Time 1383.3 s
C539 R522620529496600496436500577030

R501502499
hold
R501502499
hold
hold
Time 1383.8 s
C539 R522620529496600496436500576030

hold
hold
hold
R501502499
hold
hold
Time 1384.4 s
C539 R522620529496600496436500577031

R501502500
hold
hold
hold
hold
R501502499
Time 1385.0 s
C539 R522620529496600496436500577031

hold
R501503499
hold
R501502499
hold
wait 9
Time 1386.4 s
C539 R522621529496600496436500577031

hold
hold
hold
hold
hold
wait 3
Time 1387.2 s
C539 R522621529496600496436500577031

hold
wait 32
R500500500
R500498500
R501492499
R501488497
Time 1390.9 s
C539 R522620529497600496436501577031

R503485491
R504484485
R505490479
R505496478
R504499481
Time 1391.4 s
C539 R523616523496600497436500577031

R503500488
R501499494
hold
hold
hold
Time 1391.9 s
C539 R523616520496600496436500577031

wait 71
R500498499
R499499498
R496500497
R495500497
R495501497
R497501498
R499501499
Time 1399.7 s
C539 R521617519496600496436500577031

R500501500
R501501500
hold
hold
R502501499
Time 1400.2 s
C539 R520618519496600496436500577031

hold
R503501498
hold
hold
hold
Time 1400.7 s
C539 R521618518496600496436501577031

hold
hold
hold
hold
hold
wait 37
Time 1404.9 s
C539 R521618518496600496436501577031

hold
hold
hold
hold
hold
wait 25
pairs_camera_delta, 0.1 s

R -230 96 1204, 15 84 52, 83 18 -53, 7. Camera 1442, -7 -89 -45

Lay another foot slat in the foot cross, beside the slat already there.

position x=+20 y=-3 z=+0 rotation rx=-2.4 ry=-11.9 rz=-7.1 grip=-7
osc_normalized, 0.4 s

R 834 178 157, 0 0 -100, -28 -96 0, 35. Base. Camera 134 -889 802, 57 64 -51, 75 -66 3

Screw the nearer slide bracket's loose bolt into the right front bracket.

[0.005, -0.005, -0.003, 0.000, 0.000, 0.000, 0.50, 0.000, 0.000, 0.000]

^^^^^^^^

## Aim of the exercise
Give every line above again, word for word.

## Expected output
Time 1383.3 s
C539 R522620529496600496436500577030

R501502499
hold
R501502499
hold
hold
Time 1383.8 s
C539 R522620529496600496436500576030

hold
hold
hold
R501502499
hold
hold
Time 1384.4 s
C539 R522620529496600496436500577031

R501502500
hold
hold
hold
hold
R501502499
Time 1385.0 s
C539 R522620529496600496436500577031

hold
R501503499
hold
R501502499
hold
wait 9
Time 1386.4 s
C539 R522621529496600496436500577031

hold
hold
hold
hold
hold
wait 3
Time 1387.2 s
C539 R522621529496600496436500577031

hold
wait 32
R500500500
R500498500
R501492499
R501488497
Time 1390.9 s
C539 R522620529497600496436501577031

R503485491
R504484485
R505490479
R505496478
R504499481
Time 1391.4 s
C539 R523616523496600497436500577031

R503500488
R501499494
hold
hold
hold
Time 1391.9 s
C539 R523616520496600496436500577031

wait 71
R500498499
R499499498
R496500497
R495500497
R495501497
R497501498
R499501499
Time 1399.7 s
C539 R521617519496600496436500577031

R500501500
R501501500
hold
hold
R502501499
Time 1400.2 s
C539 R520618519496600496436500577031

hold
R503501498
hold
hold
hold
Time 1400.7 s
C539 R521618518496600496436501577031

hold
hold
hold
hold
hold
wait 37
Time 1404.9 s
C539 R521618518496600496436501577031

hold
hold
hold
hold
hold
wait 25
pairs_camera_delta, 0.1 s

R -230 96 1204, 15 84 52, 83 18 -53, 7. Camera 1442, -7 -89 -45

Lay another foot slat in the foot cross, beside the slat already there.

position x=+20 y=-3 z=+0 rotation rx=-2.4 ry=-11.9 rz=-7.1 grip=-7
osc_normalized, 0.4 s

R 834 178 157, 0 0 -100, -28 -96 0, 35. Base. Camera 134 -889 802, 57 64 -51, 75 -66 3

Screw the nearer slide bracket's loose bolt into the right front bracket.

[0.005, -0.005, -0.003, 0.000, 0.000, 0.000, 0.50, 0.000, 0.000, 0.000]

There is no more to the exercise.